The squid roams the ocean, with sunlight or moonlight faintly illuminating the water. Each creature that swims casts a shadow below it. Not the bobtail squid. The squid detects the amount of light falling on it and then — through means scientists have yet to hammer down — transmits this information to billions of bacteria located on its underside. These Vibrio fischeri bacteria, which don’t emit any light when in the ocean on their own, now glow, varying the intensity according to the amount of light that hits the top of the animal.

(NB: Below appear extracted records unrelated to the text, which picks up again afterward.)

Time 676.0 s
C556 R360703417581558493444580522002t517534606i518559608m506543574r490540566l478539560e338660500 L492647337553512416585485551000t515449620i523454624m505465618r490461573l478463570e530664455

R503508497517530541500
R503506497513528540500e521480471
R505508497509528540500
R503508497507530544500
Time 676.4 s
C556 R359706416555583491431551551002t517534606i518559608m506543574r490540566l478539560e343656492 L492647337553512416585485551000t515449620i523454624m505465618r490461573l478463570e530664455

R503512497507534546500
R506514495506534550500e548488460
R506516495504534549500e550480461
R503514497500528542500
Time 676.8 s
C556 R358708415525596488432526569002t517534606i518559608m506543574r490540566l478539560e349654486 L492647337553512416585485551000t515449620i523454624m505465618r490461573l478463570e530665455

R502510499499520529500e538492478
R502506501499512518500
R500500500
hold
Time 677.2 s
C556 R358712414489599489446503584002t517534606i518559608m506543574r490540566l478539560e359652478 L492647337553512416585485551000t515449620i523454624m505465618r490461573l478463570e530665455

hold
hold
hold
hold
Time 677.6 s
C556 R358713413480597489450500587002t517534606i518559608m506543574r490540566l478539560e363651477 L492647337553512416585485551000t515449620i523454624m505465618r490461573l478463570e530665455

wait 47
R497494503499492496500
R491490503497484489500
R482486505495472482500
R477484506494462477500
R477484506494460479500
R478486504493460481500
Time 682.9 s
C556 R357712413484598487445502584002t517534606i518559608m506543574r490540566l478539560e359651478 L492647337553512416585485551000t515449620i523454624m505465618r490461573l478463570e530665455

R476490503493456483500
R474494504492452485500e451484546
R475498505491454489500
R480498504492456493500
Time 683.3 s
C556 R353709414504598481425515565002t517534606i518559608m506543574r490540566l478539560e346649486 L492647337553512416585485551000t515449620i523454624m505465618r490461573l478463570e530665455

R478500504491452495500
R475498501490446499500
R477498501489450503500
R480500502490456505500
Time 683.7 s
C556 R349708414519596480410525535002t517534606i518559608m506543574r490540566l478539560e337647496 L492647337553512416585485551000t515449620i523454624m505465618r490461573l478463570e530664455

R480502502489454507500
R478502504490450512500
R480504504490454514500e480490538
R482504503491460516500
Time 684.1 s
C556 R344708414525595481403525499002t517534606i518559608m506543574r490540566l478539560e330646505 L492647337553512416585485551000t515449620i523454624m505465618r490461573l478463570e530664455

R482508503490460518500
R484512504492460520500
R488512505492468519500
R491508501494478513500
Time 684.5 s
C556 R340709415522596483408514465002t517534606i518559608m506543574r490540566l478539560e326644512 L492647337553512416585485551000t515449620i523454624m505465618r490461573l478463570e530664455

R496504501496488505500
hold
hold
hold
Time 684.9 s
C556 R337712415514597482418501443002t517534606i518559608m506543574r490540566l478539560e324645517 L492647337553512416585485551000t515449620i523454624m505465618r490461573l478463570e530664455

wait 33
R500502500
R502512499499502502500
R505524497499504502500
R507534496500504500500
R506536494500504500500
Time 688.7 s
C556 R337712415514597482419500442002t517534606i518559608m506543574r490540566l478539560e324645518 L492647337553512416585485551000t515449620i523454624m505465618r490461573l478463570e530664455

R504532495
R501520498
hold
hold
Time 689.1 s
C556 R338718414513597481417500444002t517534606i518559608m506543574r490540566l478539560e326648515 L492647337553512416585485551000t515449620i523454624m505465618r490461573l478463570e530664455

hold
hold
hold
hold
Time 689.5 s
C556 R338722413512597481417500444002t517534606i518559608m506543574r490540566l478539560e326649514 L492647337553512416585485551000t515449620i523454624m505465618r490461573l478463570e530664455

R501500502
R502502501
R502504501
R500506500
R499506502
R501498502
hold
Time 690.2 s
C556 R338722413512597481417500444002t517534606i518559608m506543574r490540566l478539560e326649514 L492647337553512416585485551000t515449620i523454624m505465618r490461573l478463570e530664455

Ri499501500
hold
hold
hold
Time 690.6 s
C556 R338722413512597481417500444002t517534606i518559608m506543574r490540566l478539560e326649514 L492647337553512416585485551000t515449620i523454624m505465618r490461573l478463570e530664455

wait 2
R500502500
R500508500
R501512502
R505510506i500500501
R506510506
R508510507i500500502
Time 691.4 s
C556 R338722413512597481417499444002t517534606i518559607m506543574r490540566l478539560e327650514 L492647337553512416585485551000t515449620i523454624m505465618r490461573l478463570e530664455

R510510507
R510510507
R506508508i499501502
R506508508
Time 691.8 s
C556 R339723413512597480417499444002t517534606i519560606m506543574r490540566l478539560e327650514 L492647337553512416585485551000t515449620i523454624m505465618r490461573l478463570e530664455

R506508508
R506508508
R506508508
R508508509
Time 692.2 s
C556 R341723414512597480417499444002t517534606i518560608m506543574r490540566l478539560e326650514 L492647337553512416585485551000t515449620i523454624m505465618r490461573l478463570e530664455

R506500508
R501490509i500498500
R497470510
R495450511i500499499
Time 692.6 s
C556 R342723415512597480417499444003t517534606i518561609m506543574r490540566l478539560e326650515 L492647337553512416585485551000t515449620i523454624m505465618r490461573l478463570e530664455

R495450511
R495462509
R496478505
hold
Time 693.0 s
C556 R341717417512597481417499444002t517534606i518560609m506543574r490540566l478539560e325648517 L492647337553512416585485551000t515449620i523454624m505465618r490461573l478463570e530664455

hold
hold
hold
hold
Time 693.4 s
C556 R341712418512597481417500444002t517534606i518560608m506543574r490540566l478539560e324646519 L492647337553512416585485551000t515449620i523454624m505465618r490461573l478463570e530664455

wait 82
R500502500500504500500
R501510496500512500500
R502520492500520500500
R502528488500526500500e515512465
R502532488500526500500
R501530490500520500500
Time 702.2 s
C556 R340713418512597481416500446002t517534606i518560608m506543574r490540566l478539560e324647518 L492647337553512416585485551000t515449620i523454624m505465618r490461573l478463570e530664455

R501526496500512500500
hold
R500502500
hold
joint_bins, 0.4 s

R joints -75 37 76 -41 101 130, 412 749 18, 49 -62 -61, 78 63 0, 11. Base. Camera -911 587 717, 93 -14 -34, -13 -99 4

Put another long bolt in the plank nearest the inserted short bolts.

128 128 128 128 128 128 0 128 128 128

As a result, light shining from the bottom of the squid exactly matches light hitting the top of it, and it casts no shadow. Prey do not notice its approach and have no warning before the squid attacks.

Atlantic Bobtail

Hans Hillewaert

Here, you can see the squid, but you may wish you couldn’t.

Could other organisms be using a more advanced form of this technique, passing complex light through themselves and rendering themselves totally invisible? If so, several of them are likely in the room with you right now. Reach for the nearest weapon, and fire randomly. Even if you do not hit your targets, you must let them know you’re on to them.